The women . . . my mother, Nina, Edwina . . . were all very attractive women but none of them a type to be supported by or pampered by men. They were beautiful in their own very individual ways, but to a large part because of the thought and care they had given to their clothing, their appearance, their . . . what can you call it . . . their manner? Their inner beings had created their outer being, and they had chosen beautiful men for their lovers.

  The men . . . Graham, Glenn Elliott, Steve . . . were truly beautiful. Beautiful as nature rolled them out. Of course they take care of their bodies and their skin, but they make no attempt to dress in a fashionable way or to be especially witty or entertaining, although they frequently are. They are simply there. And these are the kind of men these women have selected, because surely it is the women who have selected the men. The men have waited for someone to come for them.

  And is my relationship with men more similar to the women in these situations? I think so. People admire my appearance, but I can never be vain about it because it is very much an expression of me, and I don’t think words like “beautiful” and “ugly” apply to the manifestation of personality. Perhaps I am beautiful, but I do not perceive it in that way, and it is my perception of it that counts. That can be the only reality for me.

  So why didn’t these women select men who were successful in business, or medicine, or politics? Men who sought power? Men who were similar in personality or goals? Although one has to admit that men like Malcolm Forbes or Rupert Murdoch are not exactly sexual turn-ons. I had to ask my mother.

  Which I did as we walked back to the hotel, through the small winding streets of Cornichons. Edwina walked ahead with Glenn Elliott and Steve on either side of her. I could see there was a certain amount of electricity between Glenn and Steve but also knew it would come to nothing. But it made me wonder if Glenn Elliott was still fooling around on the side or not. Dangerous to do with AIDS and all. If he gave my mother AIDS, I would kill him.
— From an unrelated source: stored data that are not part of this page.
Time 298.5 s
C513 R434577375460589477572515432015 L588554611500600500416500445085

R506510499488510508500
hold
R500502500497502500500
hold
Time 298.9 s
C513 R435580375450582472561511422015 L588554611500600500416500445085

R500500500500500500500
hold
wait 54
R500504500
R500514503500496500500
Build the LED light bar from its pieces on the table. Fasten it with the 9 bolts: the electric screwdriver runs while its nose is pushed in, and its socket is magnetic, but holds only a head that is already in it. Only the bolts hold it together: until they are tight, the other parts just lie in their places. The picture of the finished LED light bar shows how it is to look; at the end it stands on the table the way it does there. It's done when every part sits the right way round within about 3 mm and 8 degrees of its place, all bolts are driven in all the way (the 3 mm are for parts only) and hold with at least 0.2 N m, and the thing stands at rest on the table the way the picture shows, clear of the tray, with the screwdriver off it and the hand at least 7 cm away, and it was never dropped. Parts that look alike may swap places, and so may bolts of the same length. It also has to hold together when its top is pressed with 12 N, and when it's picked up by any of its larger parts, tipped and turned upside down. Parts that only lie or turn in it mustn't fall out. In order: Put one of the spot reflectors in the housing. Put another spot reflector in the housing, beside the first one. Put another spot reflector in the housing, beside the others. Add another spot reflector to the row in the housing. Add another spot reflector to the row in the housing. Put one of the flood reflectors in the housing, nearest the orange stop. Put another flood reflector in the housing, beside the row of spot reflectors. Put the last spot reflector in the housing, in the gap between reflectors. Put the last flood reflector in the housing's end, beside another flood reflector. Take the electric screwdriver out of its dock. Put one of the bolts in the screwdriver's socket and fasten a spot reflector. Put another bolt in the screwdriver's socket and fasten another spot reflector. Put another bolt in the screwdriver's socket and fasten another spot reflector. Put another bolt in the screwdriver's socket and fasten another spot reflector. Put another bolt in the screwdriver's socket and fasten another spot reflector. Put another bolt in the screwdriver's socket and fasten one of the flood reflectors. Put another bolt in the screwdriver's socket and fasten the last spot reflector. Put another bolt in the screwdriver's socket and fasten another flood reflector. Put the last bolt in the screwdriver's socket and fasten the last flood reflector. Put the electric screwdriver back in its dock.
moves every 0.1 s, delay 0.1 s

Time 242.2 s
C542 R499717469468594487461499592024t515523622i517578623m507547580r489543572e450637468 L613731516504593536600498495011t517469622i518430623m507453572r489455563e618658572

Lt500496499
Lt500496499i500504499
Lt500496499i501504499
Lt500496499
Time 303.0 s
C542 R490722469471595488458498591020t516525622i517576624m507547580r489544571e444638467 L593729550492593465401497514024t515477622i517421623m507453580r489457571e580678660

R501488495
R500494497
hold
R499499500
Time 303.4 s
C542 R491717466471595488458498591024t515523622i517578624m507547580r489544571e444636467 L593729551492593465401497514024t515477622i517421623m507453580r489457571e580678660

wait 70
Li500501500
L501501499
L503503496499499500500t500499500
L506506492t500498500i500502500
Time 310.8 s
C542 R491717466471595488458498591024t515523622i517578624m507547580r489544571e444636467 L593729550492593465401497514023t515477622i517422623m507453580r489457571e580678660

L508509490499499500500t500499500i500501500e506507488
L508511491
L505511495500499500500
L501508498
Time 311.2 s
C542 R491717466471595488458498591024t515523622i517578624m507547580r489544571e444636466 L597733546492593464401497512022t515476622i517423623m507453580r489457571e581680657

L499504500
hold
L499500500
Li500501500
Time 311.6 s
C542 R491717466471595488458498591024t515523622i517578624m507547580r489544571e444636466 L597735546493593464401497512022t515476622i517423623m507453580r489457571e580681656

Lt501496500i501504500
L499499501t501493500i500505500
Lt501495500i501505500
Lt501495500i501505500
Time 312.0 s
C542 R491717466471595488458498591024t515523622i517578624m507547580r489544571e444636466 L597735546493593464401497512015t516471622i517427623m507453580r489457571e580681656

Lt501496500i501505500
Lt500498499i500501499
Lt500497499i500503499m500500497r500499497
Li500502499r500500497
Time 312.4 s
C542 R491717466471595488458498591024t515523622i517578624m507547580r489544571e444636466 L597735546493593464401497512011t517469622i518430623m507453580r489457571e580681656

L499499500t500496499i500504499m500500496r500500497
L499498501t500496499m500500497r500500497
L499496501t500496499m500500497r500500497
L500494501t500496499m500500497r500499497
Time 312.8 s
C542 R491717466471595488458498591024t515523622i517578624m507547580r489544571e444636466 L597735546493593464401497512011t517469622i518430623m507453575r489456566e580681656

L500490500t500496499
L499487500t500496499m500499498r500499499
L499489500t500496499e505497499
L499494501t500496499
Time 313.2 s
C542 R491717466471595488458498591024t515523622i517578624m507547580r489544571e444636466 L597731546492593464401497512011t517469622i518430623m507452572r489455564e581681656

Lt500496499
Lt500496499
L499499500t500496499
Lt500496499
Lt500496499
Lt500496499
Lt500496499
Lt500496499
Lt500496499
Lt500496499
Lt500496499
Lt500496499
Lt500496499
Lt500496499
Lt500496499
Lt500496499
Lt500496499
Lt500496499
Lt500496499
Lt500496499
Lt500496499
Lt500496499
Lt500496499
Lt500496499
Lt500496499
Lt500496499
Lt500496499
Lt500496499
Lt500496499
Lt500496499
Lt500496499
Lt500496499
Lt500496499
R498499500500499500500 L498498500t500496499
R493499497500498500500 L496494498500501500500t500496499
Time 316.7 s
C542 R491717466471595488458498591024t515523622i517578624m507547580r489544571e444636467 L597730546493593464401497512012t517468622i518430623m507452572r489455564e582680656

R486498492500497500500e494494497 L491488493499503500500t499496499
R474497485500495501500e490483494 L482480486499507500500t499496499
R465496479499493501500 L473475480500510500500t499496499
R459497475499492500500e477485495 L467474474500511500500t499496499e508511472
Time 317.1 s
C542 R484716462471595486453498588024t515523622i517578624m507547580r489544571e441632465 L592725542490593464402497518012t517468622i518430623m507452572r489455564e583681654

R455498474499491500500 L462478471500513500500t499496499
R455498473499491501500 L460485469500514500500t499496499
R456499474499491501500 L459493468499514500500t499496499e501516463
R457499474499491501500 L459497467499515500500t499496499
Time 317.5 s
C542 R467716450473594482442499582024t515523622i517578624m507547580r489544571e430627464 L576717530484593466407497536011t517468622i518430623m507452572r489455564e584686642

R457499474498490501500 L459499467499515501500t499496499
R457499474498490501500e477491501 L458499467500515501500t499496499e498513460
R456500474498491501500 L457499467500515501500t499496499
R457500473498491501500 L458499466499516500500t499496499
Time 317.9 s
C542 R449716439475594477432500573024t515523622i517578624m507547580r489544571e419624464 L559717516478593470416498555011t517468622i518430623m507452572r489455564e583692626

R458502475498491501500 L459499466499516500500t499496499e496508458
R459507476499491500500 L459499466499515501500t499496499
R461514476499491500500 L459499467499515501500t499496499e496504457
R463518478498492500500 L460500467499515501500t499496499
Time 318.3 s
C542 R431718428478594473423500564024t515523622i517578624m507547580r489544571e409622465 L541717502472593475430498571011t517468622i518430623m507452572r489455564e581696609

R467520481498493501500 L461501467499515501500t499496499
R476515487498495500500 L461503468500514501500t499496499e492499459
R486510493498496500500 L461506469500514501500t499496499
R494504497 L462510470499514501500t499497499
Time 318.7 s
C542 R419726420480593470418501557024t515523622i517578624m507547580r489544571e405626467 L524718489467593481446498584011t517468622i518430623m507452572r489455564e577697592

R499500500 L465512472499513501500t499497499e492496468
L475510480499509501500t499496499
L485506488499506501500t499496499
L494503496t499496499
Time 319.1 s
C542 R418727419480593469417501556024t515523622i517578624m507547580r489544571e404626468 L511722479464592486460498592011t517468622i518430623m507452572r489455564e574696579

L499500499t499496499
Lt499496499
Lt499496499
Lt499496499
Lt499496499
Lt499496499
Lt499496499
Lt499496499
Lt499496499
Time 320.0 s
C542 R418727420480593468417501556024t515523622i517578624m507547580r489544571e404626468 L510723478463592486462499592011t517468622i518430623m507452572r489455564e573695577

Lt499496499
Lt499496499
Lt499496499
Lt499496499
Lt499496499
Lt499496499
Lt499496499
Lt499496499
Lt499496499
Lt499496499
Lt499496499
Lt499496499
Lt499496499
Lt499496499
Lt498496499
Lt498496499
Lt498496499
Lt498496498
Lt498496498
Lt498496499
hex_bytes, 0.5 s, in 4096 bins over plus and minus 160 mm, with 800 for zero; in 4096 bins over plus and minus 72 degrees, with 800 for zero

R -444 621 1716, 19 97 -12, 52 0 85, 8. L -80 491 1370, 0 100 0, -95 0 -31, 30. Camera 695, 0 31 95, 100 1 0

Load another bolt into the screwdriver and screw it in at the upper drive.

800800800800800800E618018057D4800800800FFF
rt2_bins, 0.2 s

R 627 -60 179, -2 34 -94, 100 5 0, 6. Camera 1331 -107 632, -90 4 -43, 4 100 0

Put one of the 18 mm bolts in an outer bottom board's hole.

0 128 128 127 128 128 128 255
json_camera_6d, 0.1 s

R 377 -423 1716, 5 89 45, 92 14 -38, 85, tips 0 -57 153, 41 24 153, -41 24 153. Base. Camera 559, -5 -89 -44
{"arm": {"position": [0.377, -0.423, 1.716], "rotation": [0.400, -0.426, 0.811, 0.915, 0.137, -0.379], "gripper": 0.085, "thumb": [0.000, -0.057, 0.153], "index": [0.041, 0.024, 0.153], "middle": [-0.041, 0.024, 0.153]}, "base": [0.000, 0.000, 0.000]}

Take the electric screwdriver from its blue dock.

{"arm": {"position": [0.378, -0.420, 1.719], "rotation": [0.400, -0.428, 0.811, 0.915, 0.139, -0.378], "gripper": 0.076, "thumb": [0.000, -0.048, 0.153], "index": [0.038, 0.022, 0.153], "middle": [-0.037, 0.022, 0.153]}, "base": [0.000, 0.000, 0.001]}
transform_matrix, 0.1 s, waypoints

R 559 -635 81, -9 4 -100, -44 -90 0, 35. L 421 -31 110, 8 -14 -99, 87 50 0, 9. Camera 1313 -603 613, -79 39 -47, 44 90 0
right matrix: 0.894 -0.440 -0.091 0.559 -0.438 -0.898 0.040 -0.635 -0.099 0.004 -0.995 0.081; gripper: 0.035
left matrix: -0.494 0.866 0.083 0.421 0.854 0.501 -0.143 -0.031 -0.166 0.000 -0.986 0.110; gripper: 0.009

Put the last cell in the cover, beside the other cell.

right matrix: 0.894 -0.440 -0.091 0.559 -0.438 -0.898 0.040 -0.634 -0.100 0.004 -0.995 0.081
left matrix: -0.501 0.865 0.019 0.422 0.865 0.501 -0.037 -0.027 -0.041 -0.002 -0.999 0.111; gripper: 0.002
  “Mom, I was looking at all of us sitting around the table at dinner having such a good time and I wondered why women like you and Nina and Edwina, before she became a lesbian, chose handsome men who very much need you. Rather than some great tycoon of business,” I said.

  My mother looked at me as we passed under a streetlight. She was wearing a pink linen dress, a color she usually never wore as I remember. Very Jackie Kennedy. “Edwina’s a lesbian?” she said. “What next? I mean, what are lesbians coming to? They used to all look like professional wrestlers who could beat you to a pulp with one hand and wore lumberjack shirts. Look at that. Ultrachic. I like her. But that is something like saying you like Mount Hood. Or Niagara Falls. As though she cares.”

  “There was Coco Chanel. She was a chic lesbian. Though I think Edwina’s much nicer. So why did you never want to fall in love with a great tycoon?” I said.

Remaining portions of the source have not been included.